Cela ne fera qu’un de plus parmi les centaines qui passent chaque jours à travers les mailles d’un filet policier un peu lâche, me direz vous… certes, mais quand je vois agir ces ordures qui nous ont foutu dans un pétrin immonde, avec leurs mains pleines du sang encore frais des victimes de leurs petits protégés, je vous l’avoue, même si cela concorde parfaitement avec les vues de l’autorité religieuse suprême, j’en ai tout de même les amygdales-sud qui me remontent dans l’arrière boutique!
Dieu merci -enfin si Sa Sainteté m’autorise- nos amis Cégétistes du rail s’apprêtent, à leur façon, à donner un sacré coup de frein à l’immigration clandestine. En effet, qu’est-ce qu’ils font, nos petits migrants de Vintimille, pour entrer tranquillos en France? Ben oui, ils prennent le train, qu’allez vous imaginer! D’autant que nos voisins Ritals, soucieux avant tout de s’en débarrasser, leur paient le billet pour qu’ils décanillent chez nous se faire bien gras. Apparemment, un voyageur muni d’un titre de transport régulier, ça se respecte, on le laisse voyager en paix, que voulez vous, il  en va de l’honneur du Service Public , faut pas rigoler avec, pas vrai?
Sauf que maintenant, avec la grève des trains, fini le passage cool! Retour à la case crapahut dans la montagne ou marche aléatoire dans le noir piégeux des tunnels ferroviaires voire autoroutiers, avec grosse fatigue et risques sévères à la clé, sans parler des gendarmes, capables de temps en temps d’en arrêter un ou deux par ci-par là. Donc, voyez vous, somme toute, les Cheminots reprennent du service dans la résistance à l’envahisseur, comme au bon vieux temps de l’occupation, quand ils gagnaient le sacro-saint Statut auxquels ils ne renonceront que par la force des baïonnettes émoussées des sbires de Présipède.

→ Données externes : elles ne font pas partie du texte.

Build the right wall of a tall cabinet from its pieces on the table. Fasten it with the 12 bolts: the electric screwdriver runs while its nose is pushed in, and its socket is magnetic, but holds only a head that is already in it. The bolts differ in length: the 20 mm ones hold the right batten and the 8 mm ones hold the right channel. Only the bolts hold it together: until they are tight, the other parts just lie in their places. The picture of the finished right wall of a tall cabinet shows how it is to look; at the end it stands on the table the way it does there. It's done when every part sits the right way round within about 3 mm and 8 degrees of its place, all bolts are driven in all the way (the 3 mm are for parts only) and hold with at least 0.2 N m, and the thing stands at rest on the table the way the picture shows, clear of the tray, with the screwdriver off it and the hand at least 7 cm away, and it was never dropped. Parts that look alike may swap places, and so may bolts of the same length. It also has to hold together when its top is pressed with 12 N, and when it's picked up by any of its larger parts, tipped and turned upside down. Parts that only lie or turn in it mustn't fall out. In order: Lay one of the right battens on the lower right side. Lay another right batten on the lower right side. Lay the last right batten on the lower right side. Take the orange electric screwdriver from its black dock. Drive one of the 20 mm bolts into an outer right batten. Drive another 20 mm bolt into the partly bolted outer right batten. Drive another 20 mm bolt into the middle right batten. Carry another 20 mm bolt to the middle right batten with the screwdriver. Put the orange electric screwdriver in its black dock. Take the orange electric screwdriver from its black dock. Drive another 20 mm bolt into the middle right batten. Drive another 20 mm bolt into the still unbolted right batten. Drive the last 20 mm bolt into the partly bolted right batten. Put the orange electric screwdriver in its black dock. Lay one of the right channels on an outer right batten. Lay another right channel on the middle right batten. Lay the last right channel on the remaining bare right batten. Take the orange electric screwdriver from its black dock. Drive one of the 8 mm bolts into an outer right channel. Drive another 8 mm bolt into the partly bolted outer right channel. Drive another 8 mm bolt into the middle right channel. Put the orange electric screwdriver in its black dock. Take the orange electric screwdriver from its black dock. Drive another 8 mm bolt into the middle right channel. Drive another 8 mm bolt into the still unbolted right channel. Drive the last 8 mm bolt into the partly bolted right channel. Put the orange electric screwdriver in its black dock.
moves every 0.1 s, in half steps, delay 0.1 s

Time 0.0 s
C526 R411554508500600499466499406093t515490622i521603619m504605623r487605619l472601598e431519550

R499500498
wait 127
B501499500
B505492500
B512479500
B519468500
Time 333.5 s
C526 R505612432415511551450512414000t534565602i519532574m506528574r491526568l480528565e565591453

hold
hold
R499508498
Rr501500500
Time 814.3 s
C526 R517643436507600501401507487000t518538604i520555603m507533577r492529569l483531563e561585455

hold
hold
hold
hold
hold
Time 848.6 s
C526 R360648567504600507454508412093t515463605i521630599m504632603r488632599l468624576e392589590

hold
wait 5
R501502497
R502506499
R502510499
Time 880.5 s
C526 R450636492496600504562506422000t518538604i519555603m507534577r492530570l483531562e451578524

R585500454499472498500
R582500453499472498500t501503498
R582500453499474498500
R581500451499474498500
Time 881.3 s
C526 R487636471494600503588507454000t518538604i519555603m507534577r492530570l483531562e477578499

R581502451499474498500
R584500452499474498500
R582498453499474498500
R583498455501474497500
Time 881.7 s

Les traditions ne se perdent donc pas tout à fait, il était bon de le souligner n’en déplaise à ce brave Pape, lequel de toute façon ne saurait le moins du monde influencer des syndicalistes franchouilles, laïcs, marxistes et républicains comme père et mère. Bénédiction urbi et orbi ou pas, ces derniers ne manqueront pas l’occase de freiner l’entrée sur notre sol d’une main d’œuvre potentiellement sous-payable et, accessoirement, de nous pourrir la vie, avec méthode et détermination jusqu’aux grandes vacances… Intérêt supérieur de notre belle et très chère SNCF oblige, nous nous laisserons donc martyriser comme à l’habitude… et quand je dis martyriser, c’est sans-vaseline, bien entendu, vous m’aurez sans doute compris.

Veuillez me pardonner, je me vois contraint (supprimé pour cause de grève) de vous laisser. Libations pascales obligent!

Joyeuses Pâques tout de même et conservez vous bien.

Et merde pour qui ne me lira pas.

NOURATIN

(1) Et non pas, naturellement, malédiction gourbi et zobi!